Read a Jupyter/IPython notebook file (.ipynb
) via
jsonlite::fromJSON()
, convert its code cells to R Markdown code
chunks, preserve Markdown cells, and write out the results to an Rmd file.
convert_ipynb(input, output = xfun::with_ext(input, "Rmd"))

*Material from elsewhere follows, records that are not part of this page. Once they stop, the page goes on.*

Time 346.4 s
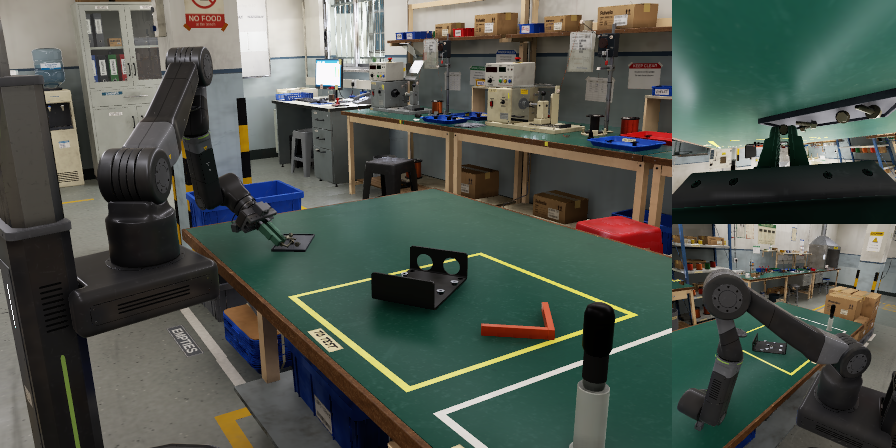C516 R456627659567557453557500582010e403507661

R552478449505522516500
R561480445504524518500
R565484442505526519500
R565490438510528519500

The output file path (invisibly).
This simple converter may have some rough edges, depending on how many
IPython-specific features are used in a notebook. For example, line magics
are not automatically converted (warnings will be issued if line magics are
detected), but you may consider using or writing R functions to replace them
in R Markdown (e.g., the %load
magic may be replaced by
reticulate::source_python()
). Cell magics will be converted to code
chunks with the (knitr) language engine names being the magic names.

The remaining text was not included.